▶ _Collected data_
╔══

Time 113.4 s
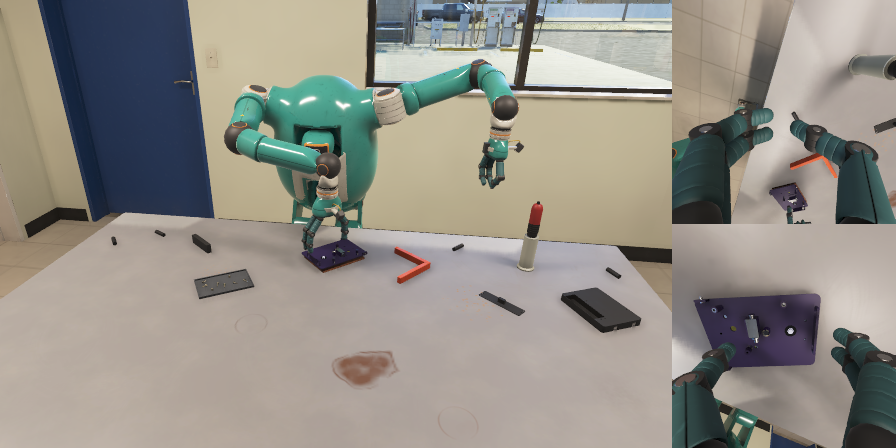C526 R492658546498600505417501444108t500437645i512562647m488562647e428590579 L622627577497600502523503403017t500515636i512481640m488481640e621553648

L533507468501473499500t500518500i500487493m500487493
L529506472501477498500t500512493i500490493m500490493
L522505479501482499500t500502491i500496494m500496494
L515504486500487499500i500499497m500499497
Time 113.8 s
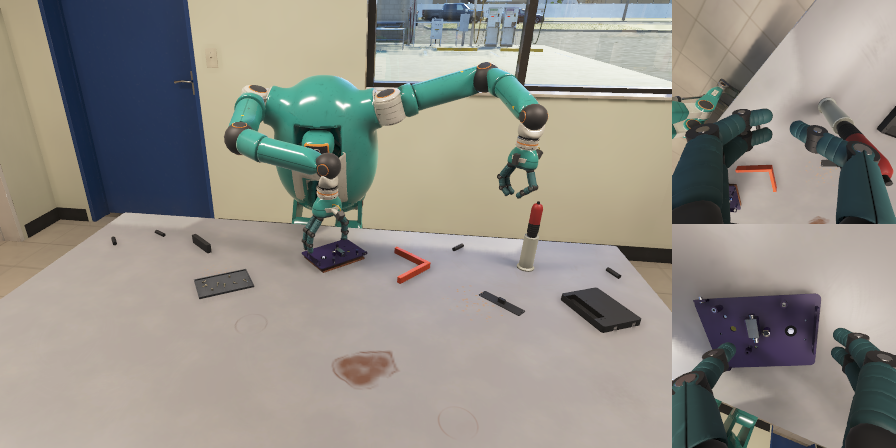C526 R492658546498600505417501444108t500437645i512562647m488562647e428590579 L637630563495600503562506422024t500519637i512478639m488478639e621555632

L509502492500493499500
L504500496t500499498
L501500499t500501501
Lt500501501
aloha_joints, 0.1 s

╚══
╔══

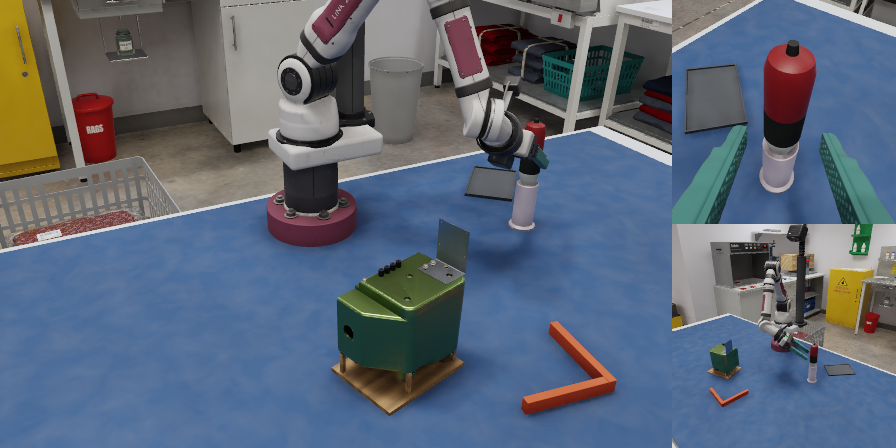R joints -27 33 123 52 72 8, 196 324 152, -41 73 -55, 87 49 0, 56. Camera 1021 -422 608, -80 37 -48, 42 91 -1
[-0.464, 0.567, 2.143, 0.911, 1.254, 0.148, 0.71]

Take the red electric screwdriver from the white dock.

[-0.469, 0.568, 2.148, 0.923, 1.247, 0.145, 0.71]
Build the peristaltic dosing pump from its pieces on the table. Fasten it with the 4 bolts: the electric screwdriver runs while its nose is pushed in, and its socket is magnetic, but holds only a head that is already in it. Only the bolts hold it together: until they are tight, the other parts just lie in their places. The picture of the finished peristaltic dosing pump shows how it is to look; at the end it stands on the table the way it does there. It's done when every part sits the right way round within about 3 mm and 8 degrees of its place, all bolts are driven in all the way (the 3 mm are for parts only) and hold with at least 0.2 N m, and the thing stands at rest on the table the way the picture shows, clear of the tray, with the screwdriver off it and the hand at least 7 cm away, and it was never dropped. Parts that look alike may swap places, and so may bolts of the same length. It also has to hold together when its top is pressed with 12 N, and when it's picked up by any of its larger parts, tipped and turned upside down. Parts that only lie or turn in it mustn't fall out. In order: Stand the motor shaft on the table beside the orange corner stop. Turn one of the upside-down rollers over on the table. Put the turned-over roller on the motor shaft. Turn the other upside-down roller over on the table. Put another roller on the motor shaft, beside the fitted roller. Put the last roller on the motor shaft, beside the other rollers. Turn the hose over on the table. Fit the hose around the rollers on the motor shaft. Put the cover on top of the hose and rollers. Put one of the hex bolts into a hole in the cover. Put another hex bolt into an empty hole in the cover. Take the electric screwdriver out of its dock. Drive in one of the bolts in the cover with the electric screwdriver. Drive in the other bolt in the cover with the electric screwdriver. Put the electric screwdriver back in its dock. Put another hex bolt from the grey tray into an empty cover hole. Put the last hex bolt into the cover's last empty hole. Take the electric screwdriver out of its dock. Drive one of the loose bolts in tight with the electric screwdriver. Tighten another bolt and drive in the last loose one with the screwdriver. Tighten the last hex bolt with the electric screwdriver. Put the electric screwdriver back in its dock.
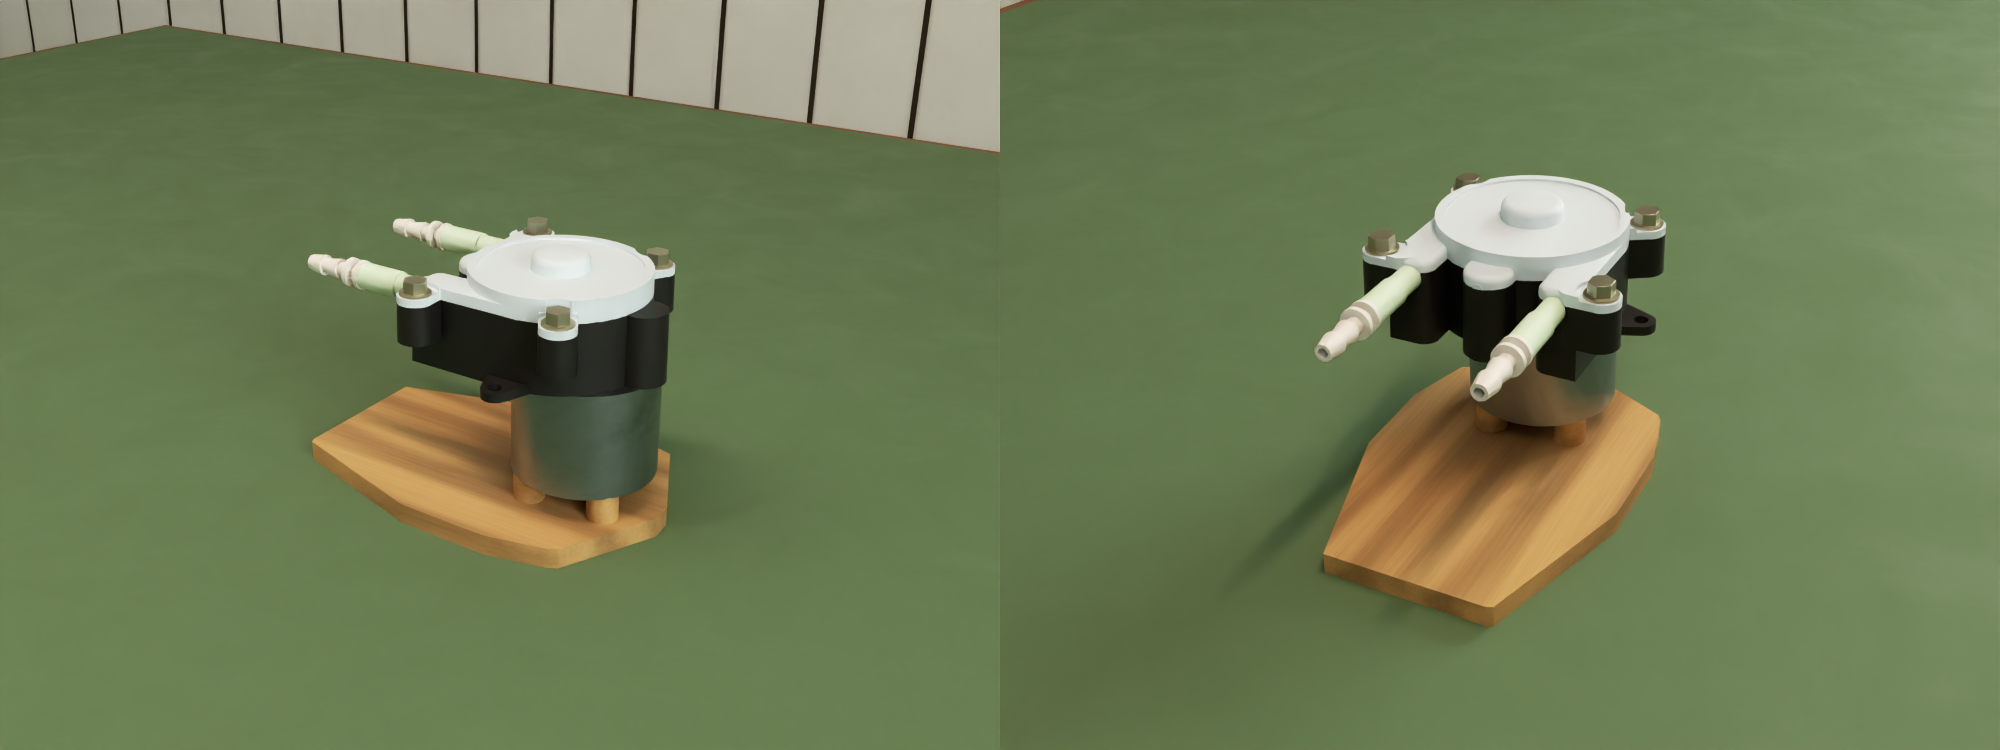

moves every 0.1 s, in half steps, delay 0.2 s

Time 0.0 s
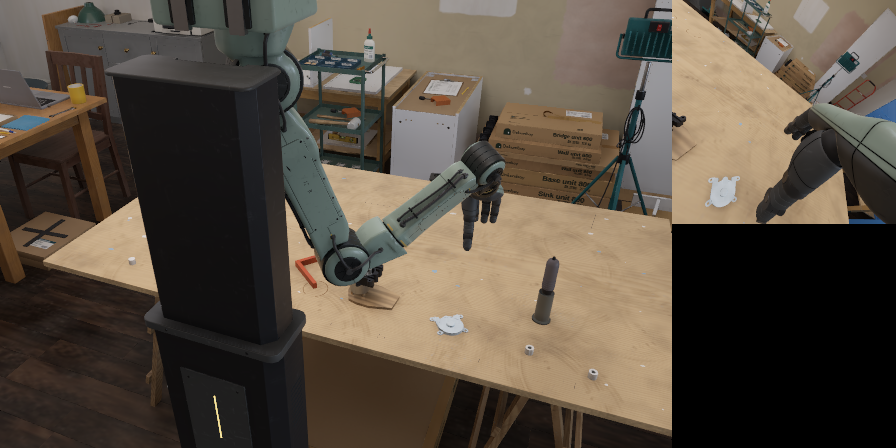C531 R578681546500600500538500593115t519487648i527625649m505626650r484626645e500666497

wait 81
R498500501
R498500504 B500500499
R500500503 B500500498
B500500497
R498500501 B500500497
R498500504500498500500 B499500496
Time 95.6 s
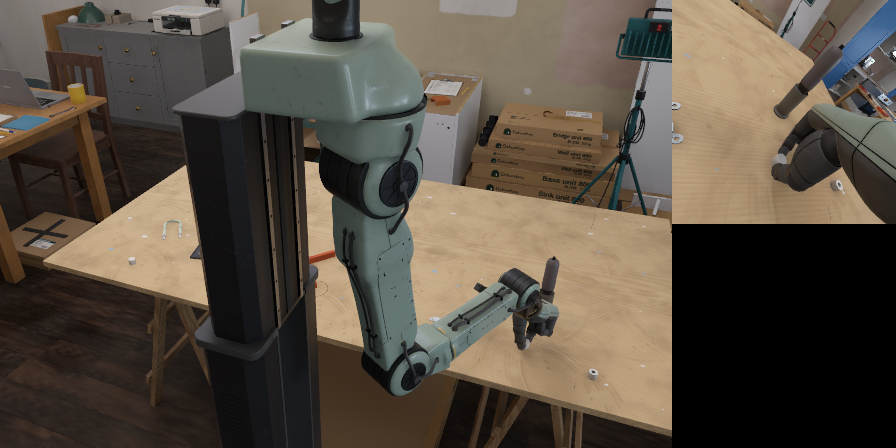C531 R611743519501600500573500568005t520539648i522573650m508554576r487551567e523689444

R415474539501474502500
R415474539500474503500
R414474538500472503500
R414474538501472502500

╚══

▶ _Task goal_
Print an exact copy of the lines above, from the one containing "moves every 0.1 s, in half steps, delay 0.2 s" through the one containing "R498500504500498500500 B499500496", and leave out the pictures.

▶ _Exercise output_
moves every 0.1 s, in half steps, delay 0.2 s

Time 0.0 s
C531 R578681546500600500538500593115t519487648i527625649m505626650r484626645e500666497

wait 81
R498500501
R498500504 B500500499
R500500503 B500500498
B500500497
R498500501 B500500497
R498500504500498500500 B499500496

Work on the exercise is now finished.